Para o analista da Faculdade de Ciências é certo que a cobertura vacinal no nosso país é elevada, mais do que em qualquer outro país em que os casos estão a aumentar, mas a verdade é que com o quadro atual de vigilância "não se sabe ao certo qual é a incidência da doença e nem se consegue avaliar como está a ser a sua progressão". Por outro lado, esta situação cria outra dificuldade: "É que havendo menos testes também há menos possibilidade de recolher amostras de sequenciação para se saber qual as variantes que estão a circular".

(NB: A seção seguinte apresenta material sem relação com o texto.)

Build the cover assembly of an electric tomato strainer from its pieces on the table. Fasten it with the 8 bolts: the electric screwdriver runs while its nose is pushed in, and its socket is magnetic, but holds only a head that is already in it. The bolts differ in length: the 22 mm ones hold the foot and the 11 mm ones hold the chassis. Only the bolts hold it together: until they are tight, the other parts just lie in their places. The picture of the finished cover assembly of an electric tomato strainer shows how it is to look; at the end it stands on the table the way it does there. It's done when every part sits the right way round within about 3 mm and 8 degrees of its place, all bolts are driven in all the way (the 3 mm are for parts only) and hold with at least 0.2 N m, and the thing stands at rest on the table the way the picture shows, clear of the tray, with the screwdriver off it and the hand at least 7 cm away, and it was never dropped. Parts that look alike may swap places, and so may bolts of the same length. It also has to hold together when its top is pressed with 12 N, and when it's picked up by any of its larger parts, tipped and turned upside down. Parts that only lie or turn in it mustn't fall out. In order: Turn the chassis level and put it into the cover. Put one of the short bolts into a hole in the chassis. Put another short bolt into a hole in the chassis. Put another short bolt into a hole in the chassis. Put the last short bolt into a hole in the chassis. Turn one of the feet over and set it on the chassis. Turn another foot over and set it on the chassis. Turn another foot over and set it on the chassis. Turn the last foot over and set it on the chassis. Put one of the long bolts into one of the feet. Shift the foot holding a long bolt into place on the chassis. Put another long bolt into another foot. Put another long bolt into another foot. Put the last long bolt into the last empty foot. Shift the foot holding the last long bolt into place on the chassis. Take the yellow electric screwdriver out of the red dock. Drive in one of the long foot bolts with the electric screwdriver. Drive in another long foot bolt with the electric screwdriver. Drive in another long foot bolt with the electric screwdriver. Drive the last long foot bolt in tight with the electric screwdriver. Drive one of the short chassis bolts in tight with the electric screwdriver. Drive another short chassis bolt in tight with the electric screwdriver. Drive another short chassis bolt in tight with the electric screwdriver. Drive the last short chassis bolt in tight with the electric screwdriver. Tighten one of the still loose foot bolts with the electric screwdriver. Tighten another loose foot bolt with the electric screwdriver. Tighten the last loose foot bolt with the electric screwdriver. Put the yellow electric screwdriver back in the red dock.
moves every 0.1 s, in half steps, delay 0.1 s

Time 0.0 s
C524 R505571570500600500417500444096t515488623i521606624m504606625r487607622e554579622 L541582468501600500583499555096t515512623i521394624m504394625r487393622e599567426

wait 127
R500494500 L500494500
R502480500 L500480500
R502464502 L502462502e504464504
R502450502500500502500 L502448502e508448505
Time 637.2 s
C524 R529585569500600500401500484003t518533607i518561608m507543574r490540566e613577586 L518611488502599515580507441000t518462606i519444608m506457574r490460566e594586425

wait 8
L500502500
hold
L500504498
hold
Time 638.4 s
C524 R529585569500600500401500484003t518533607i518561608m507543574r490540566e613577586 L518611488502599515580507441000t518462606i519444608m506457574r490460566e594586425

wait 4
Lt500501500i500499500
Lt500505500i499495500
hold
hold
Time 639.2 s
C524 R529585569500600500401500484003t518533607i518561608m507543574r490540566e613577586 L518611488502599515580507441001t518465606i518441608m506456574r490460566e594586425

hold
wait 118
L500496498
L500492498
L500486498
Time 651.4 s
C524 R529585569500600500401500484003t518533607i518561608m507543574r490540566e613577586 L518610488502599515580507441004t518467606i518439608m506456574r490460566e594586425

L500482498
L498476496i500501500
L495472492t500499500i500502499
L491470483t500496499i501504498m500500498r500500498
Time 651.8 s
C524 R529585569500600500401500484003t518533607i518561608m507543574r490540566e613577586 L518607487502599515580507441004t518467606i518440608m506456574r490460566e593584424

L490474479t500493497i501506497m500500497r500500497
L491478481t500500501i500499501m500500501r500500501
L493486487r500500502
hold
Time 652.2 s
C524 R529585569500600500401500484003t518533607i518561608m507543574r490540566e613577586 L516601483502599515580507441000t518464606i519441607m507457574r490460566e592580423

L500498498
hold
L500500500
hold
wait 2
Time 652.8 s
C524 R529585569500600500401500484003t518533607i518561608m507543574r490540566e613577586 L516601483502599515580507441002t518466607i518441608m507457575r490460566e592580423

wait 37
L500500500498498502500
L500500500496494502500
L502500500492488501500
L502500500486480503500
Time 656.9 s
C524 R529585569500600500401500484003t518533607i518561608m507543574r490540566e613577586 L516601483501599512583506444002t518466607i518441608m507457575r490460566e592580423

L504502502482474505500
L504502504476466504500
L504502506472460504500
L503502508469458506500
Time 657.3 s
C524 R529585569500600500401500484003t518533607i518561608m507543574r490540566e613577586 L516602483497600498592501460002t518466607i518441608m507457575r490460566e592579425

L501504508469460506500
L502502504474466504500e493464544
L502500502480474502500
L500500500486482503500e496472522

A equipa de ciências tem avaliado as reinfeções e há fortes probabilidades de que pessoas infetadas há três meses, em junho, com a BA.5 tenham sido novamente reinfetadas em setembro. "A nossa avaliação indica haver 103 casos que foram infetados em junho e depois em setembro. Isto até à data de 24 de setembro, o que quer dizer que o vírus está a aumentar a sua capacidade de reinfetar, mesmo pessoas que tenham adquirido imunidade (pela doença ou com vacina). Sabemos que a vacina protege contra a doença grave e que controla os óbitos, mas há sempre uma taxa de letalidade e de hospitalização; e se o número de infeções aumentar nas pessoas mais vulneráveis, acima dos 65 anos, naturalmente que também vamos ter um aumento de internamentos e de óbitos".
O professor relembra que estamos a entrar no período de outono-inverno, e que ainda não foi declarado o fim da pandemia - embora, do ponto de vista da infeção se possa dizer que está quase endémica - e não sabemos o que aí vem. "Olhando para o que se está a passar na Europa ficamos preocupados, pois de um momento para o outro poderemos perceber que toda a gente está a ficar infetada", sublinha. E é isto que é preciso evitar, nem que tenha de voltar o estado de alerta.